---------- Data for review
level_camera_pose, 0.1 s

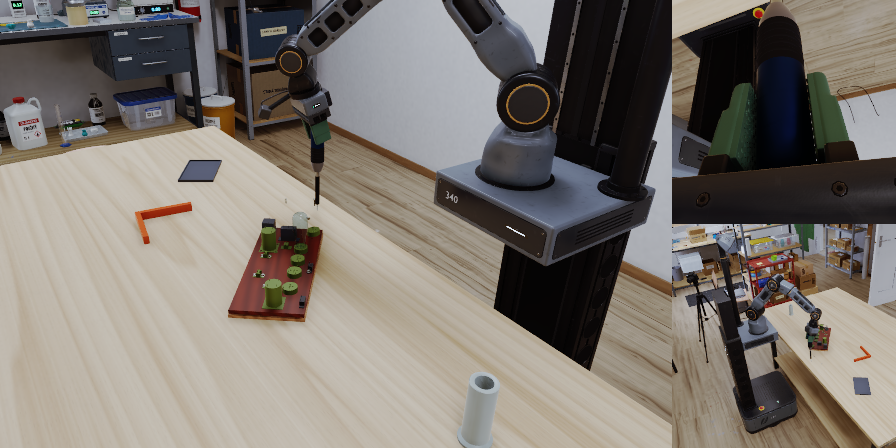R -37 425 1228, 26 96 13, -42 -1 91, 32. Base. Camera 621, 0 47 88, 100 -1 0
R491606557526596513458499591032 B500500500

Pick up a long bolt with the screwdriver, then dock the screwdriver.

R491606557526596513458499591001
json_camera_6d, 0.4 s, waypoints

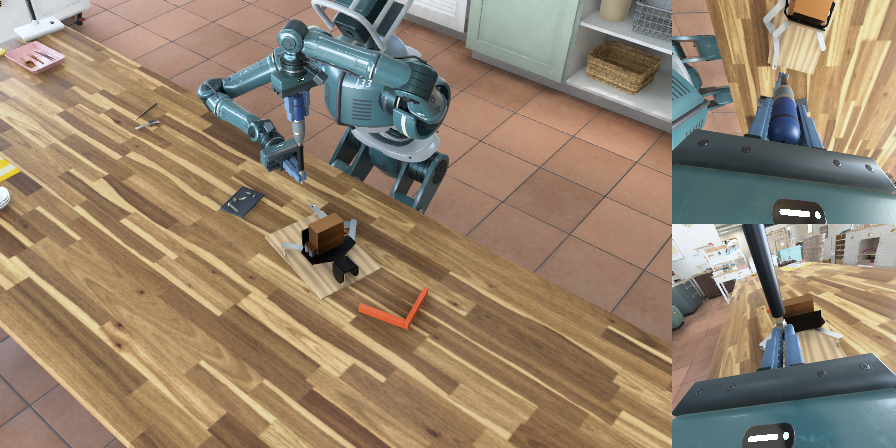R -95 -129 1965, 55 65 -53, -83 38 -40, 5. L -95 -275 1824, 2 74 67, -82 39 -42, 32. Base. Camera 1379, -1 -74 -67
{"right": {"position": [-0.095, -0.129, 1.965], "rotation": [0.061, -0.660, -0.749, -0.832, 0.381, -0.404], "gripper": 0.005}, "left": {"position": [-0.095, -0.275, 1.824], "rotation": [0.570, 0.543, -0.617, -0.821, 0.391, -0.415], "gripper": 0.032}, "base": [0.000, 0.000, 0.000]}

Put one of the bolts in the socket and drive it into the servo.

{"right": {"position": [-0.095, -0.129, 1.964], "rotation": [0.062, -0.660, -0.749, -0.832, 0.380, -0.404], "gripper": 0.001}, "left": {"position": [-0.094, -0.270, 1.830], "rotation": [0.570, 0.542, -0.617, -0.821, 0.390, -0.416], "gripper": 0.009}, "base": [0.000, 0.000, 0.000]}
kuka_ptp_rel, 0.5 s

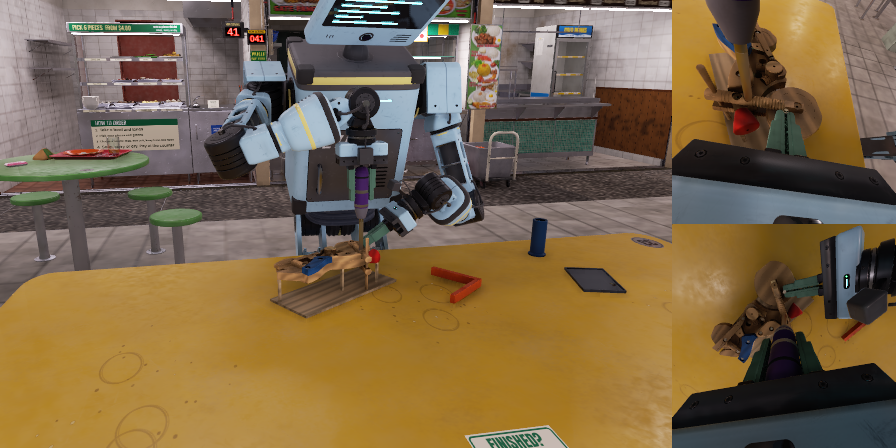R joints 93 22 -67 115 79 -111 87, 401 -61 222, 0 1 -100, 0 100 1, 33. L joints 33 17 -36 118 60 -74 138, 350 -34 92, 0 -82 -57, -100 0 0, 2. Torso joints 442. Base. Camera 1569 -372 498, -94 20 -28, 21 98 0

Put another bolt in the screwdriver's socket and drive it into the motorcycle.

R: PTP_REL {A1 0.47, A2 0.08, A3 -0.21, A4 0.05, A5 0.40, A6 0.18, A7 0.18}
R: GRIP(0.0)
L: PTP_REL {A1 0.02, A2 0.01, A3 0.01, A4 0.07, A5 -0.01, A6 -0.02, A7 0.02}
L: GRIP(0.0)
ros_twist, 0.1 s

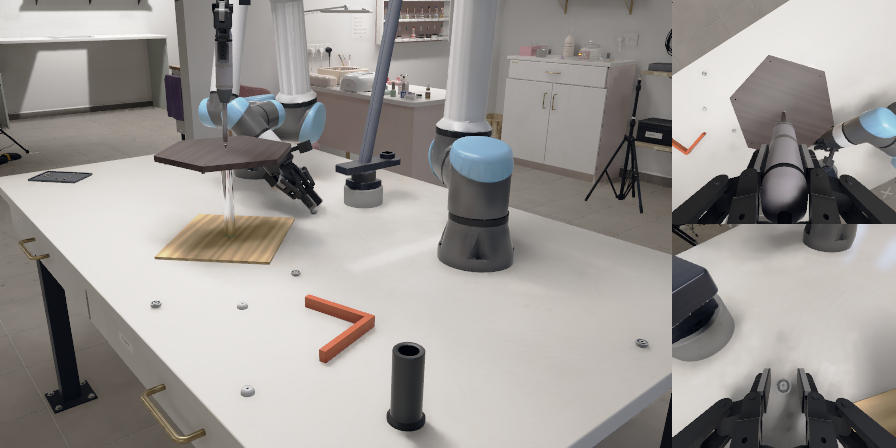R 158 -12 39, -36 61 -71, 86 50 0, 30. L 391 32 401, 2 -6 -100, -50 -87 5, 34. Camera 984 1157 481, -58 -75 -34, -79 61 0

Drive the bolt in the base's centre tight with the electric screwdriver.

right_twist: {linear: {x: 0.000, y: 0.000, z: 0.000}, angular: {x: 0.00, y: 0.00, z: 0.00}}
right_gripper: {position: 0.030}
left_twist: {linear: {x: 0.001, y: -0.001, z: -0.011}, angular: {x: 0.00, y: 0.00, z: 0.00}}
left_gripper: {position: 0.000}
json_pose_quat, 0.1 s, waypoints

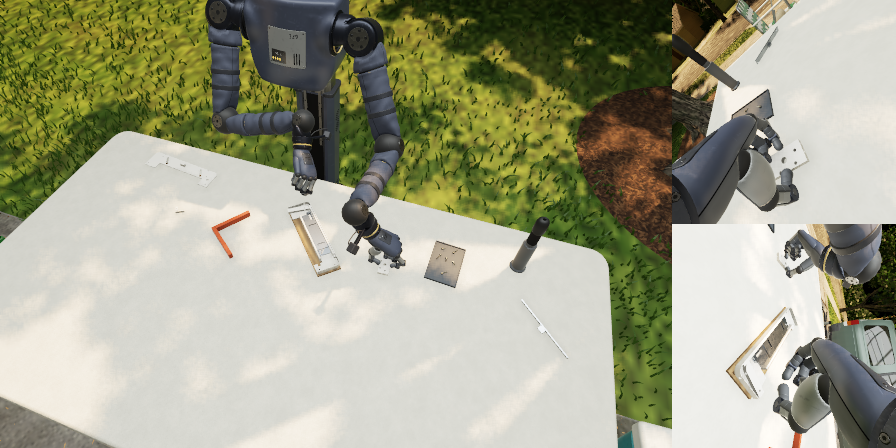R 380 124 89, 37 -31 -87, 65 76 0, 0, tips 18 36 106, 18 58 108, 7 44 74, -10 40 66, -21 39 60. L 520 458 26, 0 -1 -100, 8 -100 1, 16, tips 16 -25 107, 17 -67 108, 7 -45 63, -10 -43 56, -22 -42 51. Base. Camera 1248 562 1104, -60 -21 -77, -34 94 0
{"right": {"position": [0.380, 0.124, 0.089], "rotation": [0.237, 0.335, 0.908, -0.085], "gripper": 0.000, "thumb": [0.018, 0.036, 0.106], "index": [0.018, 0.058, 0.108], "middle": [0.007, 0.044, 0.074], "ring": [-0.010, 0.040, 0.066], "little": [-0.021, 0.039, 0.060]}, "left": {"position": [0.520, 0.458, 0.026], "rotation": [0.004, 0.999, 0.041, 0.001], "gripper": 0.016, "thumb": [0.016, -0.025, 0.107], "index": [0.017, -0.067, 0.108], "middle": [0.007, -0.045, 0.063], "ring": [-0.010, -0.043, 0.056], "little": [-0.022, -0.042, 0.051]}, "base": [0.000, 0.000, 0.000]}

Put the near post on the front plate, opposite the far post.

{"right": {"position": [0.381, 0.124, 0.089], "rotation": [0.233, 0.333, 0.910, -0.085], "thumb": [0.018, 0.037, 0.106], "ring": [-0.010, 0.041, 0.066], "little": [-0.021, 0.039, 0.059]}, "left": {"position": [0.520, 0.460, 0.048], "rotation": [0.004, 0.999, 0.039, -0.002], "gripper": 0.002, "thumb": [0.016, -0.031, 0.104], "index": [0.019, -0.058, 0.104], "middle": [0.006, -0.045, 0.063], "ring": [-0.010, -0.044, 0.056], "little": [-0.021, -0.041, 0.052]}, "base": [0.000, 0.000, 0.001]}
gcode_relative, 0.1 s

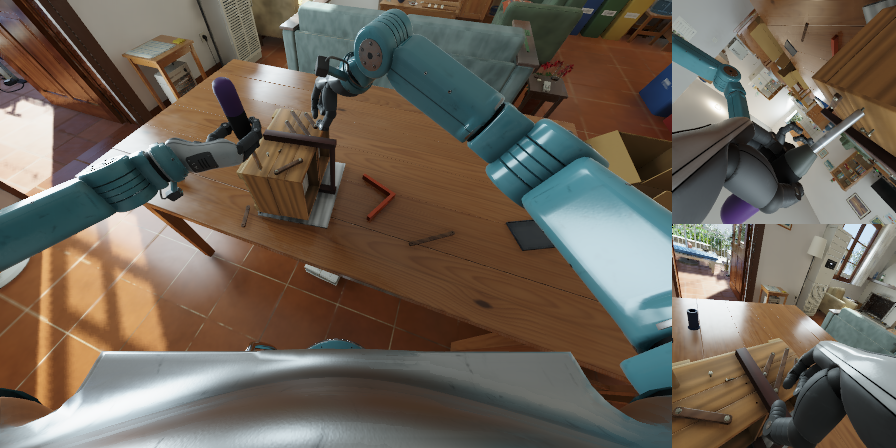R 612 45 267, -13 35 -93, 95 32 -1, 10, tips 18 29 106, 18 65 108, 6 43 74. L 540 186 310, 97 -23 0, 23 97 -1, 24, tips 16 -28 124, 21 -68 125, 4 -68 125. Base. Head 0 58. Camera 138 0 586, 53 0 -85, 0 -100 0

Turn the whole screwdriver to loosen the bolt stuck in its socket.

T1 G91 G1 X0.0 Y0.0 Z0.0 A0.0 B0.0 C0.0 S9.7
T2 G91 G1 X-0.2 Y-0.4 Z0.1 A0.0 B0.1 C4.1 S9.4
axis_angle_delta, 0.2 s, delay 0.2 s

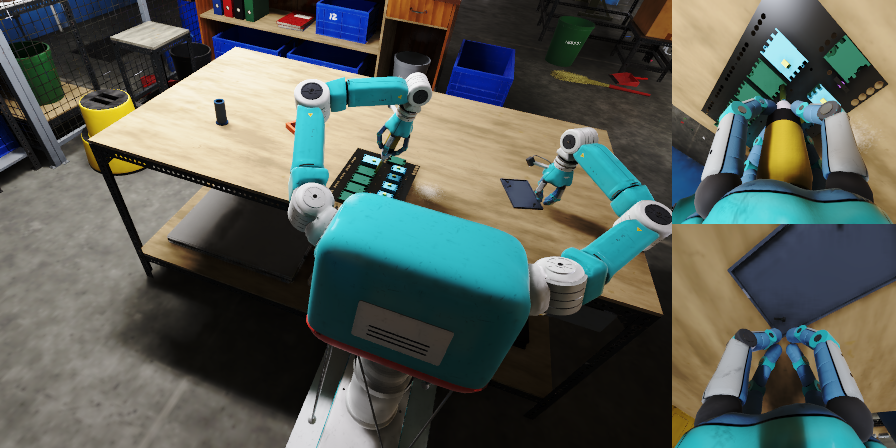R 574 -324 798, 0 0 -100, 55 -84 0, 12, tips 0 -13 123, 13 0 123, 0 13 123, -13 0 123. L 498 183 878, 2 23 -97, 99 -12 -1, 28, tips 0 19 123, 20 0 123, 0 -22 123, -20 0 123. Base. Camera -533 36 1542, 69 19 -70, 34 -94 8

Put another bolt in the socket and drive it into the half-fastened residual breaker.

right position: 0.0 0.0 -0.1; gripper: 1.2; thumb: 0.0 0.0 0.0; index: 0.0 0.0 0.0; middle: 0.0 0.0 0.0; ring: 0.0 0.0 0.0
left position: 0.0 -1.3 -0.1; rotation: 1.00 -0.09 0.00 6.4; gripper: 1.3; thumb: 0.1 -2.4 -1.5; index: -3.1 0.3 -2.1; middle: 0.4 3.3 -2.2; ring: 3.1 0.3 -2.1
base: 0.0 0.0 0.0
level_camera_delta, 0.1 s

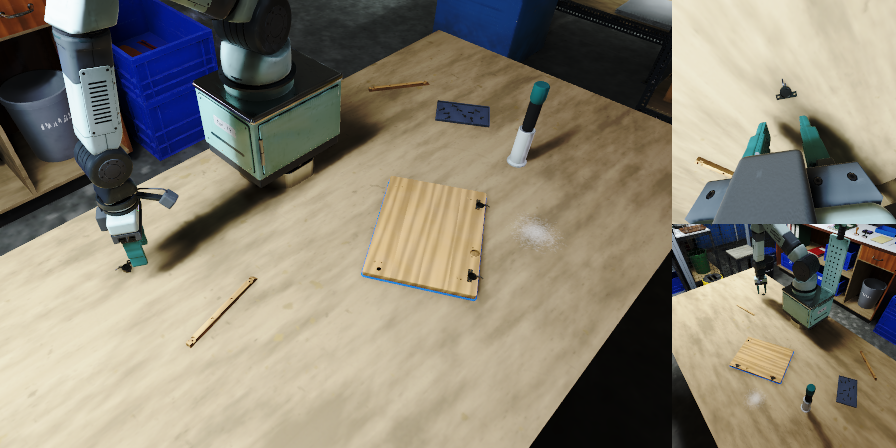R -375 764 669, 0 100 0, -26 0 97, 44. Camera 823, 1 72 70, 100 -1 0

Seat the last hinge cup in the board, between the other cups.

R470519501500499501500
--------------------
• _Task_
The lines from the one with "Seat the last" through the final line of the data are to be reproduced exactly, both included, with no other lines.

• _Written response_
Seat the last hinge cup in the board, between the other cups.

R470519501500499501500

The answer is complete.